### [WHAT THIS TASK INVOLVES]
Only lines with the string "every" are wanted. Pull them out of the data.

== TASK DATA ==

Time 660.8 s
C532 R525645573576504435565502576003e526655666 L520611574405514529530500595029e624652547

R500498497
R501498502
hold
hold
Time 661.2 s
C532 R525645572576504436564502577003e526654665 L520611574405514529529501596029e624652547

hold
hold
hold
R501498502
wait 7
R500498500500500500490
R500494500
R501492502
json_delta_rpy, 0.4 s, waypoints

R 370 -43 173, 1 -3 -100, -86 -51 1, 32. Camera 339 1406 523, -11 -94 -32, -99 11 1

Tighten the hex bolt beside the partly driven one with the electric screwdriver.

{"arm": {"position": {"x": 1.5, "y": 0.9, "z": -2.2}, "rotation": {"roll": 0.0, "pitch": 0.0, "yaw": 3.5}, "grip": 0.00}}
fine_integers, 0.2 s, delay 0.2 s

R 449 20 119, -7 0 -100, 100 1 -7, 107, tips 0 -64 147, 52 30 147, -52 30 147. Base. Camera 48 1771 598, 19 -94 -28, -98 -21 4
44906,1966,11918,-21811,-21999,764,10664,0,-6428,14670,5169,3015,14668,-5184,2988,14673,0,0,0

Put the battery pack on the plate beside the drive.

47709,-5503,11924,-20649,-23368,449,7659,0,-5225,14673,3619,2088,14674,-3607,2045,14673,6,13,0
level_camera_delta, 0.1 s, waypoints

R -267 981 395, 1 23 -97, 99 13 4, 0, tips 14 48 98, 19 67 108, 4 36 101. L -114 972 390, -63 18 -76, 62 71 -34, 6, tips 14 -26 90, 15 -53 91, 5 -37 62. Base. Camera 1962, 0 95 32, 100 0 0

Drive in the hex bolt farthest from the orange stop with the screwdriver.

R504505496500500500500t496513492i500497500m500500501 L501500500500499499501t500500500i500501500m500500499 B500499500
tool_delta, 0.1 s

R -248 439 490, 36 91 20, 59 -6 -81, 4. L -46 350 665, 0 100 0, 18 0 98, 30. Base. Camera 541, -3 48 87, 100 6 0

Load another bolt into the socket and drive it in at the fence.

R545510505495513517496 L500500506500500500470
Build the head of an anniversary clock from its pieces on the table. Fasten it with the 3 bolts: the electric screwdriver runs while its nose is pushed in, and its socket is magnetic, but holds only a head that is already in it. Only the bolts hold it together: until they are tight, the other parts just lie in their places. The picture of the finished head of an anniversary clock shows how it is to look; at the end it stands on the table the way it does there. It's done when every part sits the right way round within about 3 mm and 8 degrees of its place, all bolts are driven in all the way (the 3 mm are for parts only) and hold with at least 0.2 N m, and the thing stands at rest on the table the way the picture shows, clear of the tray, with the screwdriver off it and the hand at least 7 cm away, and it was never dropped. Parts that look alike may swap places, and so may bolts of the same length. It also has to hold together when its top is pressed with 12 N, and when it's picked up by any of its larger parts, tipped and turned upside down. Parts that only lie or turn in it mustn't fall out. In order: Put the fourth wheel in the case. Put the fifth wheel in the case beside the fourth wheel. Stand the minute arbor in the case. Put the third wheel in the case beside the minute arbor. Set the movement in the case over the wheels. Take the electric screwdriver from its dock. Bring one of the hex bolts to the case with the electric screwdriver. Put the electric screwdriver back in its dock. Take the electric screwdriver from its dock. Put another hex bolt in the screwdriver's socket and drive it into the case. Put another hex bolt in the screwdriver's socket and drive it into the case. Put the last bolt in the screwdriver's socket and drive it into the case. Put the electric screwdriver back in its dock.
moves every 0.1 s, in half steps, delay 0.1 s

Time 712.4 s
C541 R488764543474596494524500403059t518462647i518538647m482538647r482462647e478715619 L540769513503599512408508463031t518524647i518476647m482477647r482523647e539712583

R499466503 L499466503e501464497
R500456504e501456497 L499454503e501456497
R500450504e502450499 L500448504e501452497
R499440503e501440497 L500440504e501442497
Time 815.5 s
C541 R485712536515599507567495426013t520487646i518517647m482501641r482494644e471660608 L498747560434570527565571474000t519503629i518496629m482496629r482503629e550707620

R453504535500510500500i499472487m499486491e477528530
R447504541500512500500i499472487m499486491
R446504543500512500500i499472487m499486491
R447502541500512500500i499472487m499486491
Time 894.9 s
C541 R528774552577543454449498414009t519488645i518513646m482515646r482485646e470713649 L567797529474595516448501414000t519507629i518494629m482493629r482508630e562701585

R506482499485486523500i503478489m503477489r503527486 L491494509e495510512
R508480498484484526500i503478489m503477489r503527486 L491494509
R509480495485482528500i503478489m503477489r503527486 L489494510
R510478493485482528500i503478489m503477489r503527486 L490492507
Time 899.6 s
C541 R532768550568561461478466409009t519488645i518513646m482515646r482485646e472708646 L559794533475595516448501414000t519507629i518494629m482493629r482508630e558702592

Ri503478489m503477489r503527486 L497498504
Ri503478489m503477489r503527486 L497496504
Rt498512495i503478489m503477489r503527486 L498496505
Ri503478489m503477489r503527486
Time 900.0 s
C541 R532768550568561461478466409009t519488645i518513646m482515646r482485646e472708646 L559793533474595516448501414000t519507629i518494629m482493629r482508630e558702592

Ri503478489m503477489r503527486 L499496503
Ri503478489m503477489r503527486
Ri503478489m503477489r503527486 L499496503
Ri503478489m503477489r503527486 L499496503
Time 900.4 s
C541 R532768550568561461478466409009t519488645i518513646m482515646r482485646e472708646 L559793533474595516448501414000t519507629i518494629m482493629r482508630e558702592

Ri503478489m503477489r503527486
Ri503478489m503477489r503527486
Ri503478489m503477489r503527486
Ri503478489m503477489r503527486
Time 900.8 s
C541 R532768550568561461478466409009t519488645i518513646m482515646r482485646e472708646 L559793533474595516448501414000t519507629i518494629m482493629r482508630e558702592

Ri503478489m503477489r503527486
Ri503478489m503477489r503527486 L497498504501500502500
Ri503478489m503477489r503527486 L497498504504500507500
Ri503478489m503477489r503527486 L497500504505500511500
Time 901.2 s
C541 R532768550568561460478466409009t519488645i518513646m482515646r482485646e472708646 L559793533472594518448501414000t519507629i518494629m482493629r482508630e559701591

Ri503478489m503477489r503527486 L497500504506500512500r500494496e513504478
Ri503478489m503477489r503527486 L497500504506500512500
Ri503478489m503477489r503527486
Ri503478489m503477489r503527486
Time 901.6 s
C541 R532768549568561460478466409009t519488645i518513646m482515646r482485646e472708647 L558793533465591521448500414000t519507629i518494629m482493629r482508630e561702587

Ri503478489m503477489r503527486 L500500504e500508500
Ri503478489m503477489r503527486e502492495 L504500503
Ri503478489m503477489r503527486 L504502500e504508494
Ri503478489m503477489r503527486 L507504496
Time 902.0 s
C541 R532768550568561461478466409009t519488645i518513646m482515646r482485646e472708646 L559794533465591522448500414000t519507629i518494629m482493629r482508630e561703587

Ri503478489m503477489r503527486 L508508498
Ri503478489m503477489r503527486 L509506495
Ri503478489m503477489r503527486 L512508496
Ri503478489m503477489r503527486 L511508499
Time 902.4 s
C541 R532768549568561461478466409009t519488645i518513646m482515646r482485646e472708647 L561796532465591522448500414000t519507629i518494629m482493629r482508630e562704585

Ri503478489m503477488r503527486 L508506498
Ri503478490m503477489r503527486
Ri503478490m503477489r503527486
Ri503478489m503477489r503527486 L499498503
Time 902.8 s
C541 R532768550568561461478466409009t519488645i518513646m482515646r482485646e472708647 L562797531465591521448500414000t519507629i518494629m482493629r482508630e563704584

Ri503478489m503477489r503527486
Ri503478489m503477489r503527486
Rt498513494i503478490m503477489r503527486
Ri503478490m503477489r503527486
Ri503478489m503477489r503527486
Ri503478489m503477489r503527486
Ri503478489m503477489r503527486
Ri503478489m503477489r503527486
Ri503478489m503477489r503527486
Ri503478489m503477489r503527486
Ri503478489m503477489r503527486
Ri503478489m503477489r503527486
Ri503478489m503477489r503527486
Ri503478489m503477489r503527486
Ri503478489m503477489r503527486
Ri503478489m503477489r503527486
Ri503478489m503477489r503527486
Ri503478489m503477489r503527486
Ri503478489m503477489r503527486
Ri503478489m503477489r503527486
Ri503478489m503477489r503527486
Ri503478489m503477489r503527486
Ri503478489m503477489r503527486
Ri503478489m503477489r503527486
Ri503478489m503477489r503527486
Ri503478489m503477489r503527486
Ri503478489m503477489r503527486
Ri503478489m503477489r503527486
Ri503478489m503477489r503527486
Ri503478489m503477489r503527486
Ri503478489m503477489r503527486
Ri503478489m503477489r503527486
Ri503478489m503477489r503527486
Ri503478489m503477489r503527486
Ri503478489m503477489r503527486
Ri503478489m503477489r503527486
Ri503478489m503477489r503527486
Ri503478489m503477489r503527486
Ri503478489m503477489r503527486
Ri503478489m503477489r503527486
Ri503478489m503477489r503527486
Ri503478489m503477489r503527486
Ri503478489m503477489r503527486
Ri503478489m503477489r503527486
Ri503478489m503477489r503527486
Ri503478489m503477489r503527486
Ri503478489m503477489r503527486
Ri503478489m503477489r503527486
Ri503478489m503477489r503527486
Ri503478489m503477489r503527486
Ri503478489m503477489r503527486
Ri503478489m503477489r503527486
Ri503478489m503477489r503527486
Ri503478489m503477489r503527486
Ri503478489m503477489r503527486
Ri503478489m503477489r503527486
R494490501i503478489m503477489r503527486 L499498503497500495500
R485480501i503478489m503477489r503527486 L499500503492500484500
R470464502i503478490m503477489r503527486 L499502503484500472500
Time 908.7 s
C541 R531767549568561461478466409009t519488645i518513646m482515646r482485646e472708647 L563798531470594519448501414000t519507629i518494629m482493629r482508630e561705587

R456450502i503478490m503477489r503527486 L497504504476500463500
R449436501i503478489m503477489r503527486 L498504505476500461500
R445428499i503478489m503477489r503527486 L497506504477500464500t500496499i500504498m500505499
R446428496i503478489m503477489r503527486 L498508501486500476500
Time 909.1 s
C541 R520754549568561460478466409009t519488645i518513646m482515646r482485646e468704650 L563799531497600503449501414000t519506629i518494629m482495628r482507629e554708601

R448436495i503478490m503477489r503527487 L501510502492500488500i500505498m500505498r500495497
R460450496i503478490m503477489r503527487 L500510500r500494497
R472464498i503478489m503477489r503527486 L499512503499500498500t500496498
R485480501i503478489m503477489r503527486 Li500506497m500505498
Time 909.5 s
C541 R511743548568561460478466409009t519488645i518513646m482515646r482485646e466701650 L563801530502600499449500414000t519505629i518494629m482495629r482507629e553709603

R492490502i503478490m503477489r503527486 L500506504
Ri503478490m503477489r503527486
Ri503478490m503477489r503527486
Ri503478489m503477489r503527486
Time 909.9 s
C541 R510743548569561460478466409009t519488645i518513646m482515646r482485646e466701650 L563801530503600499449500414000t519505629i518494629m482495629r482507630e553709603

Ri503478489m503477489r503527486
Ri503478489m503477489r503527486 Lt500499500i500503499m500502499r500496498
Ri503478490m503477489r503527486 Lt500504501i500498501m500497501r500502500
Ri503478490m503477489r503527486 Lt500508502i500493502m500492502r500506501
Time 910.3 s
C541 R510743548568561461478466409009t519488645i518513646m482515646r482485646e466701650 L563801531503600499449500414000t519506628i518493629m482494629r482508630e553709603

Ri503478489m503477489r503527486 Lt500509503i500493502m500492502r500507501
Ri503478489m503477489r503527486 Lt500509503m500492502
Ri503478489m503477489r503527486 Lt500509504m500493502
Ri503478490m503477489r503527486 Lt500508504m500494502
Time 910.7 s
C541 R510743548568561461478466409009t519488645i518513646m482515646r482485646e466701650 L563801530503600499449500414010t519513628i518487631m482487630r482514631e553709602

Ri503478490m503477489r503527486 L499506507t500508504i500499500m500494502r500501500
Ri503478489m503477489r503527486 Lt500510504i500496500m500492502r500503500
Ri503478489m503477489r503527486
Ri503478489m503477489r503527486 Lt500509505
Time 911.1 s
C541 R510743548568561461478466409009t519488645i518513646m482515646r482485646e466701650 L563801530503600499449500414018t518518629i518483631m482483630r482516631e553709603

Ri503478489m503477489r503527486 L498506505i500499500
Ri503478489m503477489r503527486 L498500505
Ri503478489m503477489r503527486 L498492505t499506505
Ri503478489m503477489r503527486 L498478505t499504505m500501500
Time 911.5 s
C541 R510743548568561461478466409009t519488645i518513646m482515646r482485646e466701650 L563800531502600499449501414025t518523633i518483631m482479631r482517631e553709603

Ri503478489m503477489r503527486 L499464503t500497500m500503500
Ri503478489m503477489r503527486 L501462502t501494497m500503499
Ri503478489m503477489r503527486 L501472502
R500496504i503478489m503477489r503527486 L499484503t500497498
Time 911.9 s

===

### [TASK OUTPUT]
Build the head of an anniversary clock from its pieces on the table. Fasten it with the 3 bolts: the electric screwdriver runs while its nose is pushed in, and its socket is magnetic, but holds only a head that is already in it. Only the bolts hold it together: until they are tight, the other parts just lie in their places. The picture of the finished head of an anniversary clock shows how it is to look; at the end it stands on the table the way it does there. It's done when every part sits the right way round within about 3 mm and 8 degrees of its place, all bolts are driven in all the way (the 3 mm are for parts only) and hold with at least 0.2 N m, and the thing stands at rest on the table the way the picture shows, clear of the tray, with the screwdriver off it and the hand at least 7 cm away, and it was never dropped. Parts that look alike may swap places, and so may bolts of the same length. It also has to hold together when its top is pressed with 12 N, and when it's picked up by any of its larger parts, tipped and turned upside down. Parts that only lie or turn in it mustn't fall out. In order: Put the fourth wheel in the case. Put the fifth wheel in the case beside the fourth wheel. Stand the minute arbor in the case. Put the third wheel in the case beside the minute arbor. Set the movement in the case over the wheels. Take the electric screwdriver from its dock. Bring one of the hex bolts to the case with the electric screwdriver. Put the electric screwdriver back in its dock. Take the electric screwdriver from its dock. Put another hex bolt in the screwdriver's socket and drive it into the case. Put another hex bolt in the screwdriver's socket and drive it into the case. Put the last bolt in the screwdriver's socket and drive it into the case. Put the electric screwdriver back in its dock.
moves every 0.1 s, in half steps, delay 0.1 s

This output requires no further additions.